The defense ceded 454 total net yards in that one, including 360 passing, as a 16-7 halftime lead turned into a 35-25, head-scratching defeat.
Even Elliott had gotten caught up in the early-season bravado prior to that, having suggested following a 24-21 win over Minnesota on Sept. 28 in Ireland that the Steelers’ defense had the makings of what could be “one of the best defenses in the league.”
Shortly after that, the Steelers surrendered 470 yards in Cincinnati, including an eight-play, 52-yard drive for the game-winning field goal with seven seconds left in regulation.

THE PITTSBURGH STEELERS FACE THE RAVENS IN BALTIMORE ON JAN. 9, 2022. PHOTO BY JARED WICKERHAM | PITTSBURGH STEELERS
Then Green Bay happened. And then Buffalo ran for 249 yards, held the ball for 41:59 and steamrolled the Steelers, 26-7, on Nov. 30 at Acrisure Stadium.
It eventually ended with fourth-round rookie Woody Marks accounting for 112 of Houston’s 164 rushing yards in an all-too-familiar, 30-6 postseason exit in January at Acrisure. The defense was finally finished failing to live up to expectations, particularly its own.

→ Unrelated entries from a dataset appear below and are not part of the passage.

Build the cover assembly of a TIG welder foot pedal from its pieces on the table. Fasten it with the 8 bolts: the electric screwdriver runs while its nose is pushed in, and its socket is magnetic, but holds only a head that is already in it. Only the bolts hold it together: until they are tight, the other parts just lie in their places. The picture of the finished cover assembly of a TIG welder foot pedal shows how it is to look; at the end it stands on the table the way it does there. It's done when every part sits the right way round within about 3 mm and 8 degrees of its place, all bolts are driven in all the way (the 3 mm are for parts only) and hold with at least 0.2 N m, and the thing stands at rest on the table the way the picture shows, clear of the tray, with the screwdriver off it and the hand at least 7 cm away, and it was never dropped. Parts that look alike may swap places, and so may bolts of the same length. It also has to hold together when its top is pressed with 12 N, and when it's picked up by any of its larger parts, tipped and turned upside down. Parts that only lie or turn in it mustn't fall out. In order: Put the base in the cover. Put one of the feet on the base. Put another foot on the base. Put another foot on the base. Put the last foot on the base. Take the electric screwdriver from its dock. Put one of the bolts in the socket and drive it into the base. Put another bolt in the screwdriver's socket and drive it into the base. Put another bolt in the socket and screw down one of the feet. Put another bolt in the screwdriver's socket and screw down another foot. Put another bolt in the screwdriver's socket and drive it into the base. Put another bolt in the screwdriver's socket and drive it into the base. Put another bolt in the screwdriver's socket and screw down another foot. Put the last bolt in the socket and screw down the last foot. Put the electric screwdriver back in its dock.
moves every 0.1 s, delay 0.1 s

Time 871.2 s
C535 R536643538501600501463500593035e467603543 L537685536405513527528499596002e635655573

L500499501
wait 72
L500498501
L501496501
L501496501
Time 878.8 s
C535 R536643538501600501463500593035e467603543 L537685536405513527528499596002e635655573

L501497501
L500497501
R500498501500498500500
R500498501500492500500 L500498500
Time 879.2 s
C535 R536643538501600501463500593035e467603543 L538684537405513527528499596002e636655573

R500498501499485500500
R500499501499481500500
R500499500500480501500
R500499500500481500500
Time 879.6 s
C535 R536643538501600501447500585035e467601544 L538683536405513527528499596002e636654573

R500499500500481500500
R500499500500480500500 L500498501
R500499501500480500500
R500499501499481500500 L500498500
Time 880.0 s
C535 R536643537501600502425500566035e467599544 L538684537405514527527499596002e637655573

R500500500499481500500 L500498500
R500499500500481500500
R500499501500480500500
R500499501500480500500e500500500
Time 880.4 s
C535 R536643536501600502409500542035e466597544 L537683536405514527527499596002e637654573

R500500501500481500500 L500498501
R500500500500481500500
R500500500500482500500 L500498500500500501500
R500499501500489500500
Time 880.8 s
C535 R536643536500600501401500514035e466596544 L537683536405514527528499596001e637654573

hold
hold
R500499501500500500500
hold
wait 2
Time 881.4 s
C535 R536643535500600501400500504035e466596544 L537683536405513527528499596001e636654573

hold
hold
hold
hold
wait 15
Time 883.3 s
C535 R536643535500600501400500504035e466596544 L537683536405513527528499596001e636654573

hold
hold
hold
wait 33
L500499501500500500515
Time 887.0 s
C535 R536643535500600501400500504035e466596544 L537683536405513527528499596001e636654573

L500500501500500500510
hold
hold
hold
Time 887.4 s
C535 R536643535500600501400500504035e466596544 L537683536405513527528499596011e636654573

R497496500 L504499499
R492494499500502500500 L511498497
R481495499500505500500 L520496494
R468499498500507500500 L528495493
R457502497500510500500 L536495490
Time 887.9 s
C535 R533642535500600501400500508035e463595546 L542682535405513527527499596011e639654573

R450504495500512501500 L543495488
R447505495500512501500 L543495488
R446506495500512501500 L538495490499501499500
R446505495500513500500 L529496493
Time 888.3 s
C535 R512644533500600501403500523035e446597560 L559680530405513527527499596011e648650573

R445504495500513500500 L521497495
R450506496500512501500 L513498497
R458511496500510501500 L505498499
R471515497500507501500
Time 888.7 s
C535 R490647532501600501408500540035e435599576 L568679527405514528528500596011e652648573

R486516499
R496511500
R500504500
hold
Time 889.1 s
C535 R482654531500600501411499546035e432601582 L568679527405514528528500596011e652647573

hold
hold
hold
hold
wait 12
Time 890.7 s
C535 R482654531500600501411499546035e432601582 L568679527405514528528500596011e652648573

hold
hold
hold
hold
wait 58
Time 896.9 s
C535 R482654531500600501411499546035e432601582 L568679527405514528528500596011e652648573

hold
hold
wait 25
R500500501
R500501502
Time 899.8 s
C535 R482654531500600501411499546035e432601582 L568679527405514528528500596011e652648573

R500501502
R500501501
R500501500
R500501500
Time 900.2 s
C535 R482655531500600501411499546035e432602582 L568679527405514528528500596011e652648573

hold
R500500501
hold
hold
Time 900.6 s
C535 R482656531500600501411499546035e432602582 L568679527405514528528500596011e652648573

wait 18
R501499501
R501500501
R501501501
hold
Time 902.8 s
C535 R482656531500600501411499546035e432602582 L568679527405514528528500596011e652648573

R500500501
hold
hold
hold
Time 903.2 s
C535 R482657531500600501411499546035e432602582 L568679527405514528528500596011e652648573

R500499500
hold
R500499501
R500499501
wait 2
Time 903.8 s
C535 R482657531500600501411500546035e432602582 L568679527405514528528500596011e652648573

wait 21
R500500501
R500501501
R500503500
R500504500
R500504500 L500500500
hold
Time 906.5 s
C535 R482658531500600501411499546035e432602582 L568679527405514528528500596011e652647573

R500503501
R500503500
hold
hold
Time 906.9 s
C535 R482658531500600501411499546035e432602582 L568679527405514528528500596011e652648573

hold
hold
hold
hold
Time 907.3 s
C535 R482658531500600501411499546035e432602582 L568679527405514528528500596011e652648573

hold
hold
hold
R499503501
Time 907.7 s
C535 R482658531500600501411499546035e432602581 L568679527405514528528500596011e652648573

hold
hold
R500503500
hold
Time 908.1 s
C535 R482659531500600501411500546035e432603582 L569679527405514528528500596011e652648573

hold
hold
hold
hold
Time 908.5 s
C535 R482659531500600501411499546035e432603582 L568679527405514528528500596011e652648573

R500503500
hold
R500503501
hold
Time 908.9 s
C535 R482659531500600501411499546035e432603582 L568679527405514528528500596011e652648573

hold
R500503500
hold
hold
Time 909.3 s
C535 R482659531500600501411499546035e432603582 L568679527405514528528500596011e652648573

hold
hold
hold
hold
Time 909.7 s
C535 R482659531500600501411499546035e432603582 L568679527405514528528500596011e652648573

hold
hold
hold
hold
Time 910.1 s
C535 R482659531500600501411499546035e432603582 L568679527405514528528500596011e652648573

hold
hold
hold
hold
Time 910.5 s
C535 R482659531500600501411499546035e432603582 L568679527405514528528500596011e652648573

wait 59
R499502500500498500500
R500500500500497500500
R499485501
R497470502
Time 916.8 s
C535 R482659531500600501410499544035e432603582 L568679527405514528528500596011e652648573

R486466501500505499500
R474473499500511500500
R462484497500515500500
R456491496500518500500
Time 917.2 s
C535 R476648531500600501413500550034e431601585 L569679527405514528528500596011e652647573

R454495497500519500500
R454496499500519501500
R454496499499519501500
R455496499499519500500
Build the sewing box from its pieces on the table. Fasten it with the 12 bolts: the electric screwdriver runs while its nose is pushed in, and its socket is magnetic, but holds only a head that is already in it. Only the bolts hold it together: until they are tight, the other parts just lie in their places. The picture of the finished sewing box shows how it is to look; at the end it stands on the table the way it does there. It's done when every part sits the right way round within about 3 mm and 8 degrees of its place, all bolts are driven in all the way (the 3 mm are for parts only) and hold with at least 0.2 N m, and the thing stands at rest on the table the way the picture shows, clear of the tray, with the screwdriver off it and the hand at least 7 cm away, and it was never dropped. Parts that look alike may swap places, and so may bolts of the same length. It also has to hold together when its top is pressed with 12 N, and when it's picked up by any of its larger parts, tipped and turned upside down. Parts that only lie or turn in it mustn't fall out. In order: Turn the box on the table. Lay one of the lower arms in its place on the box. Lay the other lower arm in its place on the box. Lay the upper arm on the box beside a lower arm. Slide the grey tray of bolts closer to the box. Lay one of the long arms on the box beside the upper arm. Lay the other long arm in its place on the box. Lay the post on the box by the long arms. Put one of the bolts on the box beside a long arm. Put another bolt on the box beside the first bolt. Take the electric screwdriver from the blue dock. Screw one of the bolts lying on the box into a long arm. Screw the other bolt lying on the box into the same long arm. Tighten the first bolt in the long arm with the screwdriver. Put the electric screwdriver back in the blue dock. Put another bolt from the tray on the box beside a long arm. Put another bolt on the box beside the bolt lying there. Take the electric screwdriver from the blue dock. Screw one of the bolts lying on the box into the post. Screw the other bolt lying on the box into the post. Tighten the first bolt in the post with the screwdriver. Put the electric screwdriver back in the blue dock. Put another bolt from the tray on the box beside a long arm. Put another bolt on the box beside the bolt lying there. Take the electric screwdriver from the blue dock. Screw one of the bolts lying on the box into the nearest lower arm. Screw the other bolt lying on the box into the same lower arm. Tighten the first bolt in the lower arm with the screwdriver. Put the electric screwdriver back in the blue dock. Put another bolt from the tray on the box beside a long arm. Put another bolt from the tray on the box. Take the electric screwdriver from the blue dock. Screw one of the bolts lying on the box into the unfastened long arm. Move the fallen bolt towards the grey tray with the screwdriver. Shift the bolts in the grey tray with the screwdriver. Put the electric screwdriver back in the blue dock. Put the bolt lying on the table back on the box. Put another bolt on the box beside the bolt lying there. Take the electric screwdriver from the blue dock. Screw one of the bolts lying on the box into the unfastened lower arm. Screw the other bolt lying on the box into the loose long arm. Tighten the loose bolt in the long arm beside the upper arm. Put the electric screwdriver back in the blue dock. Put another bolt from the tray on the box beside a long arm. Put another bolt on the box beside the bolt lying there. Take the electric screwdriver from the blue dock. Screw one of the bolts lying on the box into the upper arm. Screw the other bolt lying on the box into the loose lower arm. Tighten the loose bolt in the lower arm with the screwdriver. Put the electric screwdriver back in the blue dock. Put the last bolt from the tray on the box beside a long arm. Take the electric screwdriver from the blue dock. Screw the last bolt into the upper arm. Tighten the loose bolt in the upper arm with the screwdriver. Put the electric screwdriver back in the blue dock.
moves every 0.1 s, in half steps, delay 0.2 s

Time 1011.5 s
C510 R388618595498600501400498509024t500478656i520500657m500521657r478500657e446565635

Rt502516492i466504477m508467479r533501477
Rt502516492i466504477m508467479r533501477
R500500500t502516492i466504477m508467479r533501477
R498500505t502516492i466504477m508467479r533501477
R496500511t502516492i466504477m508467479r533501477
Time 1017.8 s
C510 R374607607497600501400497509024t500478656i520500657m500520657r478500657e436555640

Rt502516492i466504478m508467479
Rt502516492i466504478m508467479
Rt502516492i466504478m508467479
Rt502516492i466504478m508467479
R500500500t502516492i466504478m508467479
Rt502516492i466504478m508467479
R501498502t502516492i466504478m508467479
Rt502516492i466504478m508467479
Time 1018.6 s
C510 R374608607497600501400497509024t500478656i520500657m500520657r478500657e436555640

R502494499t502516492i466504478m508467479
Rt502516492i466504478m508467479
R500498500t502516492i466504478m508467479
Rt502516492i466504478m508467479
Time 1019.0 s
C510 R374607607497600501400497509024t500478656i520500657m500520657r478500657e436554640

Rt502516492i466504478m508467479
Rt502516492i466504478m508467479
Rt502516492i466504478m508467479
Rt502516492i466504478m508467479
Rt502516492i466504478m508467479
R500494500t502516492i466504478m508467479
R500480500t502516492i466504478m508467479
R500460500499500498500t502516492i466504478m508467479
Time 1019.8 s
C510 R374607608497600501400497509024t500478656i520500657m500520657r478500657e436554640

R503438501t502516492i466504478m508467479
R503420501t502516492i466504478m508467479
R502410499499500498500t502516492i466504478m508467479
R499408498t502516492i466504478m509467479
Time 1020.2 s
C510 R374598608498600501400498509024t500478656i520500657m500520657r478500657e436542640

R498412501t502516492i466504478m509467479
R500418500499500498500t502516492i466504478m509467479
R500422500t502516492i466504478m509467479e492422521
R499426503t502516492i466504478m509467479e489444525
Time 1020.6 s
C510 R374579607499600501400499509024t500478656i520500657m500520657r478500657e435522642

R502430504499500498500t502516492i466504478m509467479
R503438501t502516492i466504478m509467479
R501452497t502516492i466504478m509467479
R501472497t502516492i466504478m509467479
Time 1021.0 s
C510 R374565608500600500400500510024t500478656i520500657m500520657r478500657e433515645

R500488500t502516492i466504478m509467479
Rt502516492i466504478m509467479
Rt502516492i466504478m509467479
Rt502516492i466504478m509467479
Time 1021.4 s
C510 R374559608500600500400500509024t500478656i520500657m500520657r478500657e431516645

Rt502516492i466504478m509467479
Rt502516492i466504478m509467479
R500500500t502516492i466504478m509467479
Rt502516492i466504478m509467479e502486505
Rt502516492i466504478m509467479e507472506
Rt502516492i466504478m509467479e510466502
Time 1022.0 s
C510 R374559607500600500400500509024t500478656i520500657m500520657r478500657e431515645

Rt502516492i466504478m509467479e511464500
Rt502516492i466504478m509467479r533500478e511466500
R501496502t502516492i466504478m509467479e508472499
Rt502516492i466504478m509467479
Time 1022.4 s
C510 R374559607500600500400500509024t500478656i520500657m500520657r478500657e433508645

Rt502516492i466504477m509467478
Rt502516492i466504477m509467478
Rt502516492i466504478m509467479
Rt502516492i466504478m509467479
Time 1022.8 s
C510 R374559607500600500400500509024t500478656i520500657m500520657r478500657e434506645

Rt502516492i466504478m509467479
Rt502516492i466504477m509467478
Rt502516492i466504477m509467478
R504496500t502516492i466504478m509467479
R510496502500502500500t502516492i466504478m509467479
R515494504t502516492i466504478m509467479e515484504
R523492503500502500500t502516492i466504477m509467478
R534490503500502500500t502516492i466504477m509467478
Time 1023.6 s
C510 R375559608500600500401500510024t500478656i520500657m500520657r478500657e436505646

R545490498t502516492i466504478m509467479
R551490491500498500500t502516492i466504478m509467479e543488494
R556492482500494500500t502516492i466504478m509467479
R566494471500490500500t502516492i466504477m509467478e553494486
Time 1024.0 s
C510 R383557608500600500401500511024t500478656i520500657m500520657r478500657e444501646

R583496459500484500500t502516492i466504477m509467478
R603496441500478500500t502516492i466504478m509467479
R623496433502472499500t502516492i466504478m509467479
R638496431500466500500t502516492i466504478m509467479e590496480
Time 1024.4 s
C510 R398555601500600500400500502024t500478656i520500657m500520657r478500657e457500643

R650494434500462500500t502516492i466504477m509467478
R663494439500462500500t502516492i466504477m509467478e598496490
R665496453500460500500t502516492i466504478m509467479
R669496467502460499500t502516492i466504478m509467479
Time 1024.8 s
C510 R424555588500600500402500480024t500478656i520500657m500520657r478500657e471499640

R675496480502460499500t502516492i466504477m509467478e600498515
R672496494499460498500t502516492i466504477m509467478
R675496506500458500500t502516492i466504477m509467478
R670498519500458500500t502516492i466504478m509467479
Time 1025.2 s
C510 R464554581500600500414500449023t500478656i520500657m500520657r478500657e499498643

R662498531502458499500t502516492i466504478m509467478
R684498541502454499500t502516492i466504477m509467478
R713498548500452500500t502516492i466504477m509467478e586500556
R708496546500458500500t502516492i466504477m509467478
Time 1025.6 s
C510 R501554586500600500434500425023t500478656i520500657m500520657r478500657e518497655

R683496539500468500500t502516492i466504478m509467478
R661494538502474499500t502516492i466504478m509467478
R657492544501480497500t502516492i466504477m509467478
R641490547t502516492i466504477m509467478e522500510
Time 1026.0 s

“I would think with the talent we had last year we could have been a lot better, obviously,” Elliott acknowledged last week.
Much has changed since then, including, as it turns out, the need for the defense to announce how good it intends to be before the fact.
“I think I did that last year, that wasn’t good,” Elliott said with a chuckle.
Not that the Steelers’ defense won’t have intentions and aspirations this season — far from it. There also isn’t reason to believe the defense will be capable of a much-needed rebound. It remains a talented, and highly-compensated, collective.
It’ll be coordinated this time by Patrick Graham, who has announced there’s no “book” on how he likes to call a game and see defensive football played because he prefers to allow those things to evolve based on the individual capabilities of his players.
“Just play together, man, play together,” is how Elliott assessed what he suspects might be the most difference-making change in approach, “and play to your players’ strengths, which I think we’ll be doing that this year.”
The obvious inference was they didn’t a season ago.
Perhaps Graham deciding not to try to re-invent the defensive wheel or adhere to a preferred signature scheme for scheme’s sake will allow the Steelers defense to finally achieve the consistency it has lacked while admittedly underachieving.
Elliott is among the optimistic in looking ahead to the season, but not too far ahead.
“We will be a lot better on defense this year,” was as far as he was willing to go in terms of declarations or predictions.
Better to be that first, then let the rankings, accolades and historical comparisons take care of themselves for a change.